Dysembryoplastic neuroepithelial tumors: Where are we now?

Summary Dysembryoplastic neuroepithelial tumors ( DNT s) belong to the surgically treatable long‐term epilepsy–associated group of tumors. Based on cortical specimens provided through epilepsy surgery at Sainte‐Anne hospital, three histologic subtypes (simple, complex, and nonspecific) have been described. Electroclinical data, imaging, intralesional recordings (stereo–electroencephalography [ EEG ]) and histologic correlations have been recently reviewed in order to assess the relationship between the epileptogenic zone ( EZ ), the tumor, and associated focal cortical dysplasia ( FCD ), and to determine optimal strategy for curing epilepsy. Based on a large series (78 patients, 50 male, aged 3–54 years, temporal location 73%, nonspecific forms 68%), we found similar electroclinical data in all DNT subtypes, and demonstrated that magnetic resonance imaging ( MRI ) features allow differentiation of histologic subtypes. Type 1 (cystic/polycystic‐like) always corresponded to complex or simple forms, whereas type 2 (nodular‐like) and type 3 (dysplastic‐like) corresponded to nonspecific forms.

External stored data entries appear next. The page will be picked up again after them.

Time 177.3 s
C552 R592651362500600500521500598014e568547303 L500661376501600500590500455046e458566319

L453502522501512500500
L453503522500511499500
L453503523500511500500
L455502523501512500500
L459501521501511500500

It is notable that we demonstrated intrinsic epileptogenicity in all cases, but found that the EZ differed significantly according to MRI subtype, colocalizing with the tumor in type 1 MRI , including perilesional cortex in type 2 MRI , and involving extensive areas in type 3 MRI . The main prognostic factors for favorable outcome (83% of seizure‐free patients) were complete tumor and EZ removal, short epilepsy duration, and lack of cortico‐subcortical damage. According to these findings, surgical resection may be restricted to the tumor in type 1 MRI but should be more extensive in other MRI subtypes, especially in type 3 MRI . This MRI ‐based scheme may be helpful for optimal resection in epilepsy due to DNT s. In addition, we emphasize that early surgery is crucial in curing epilepsy.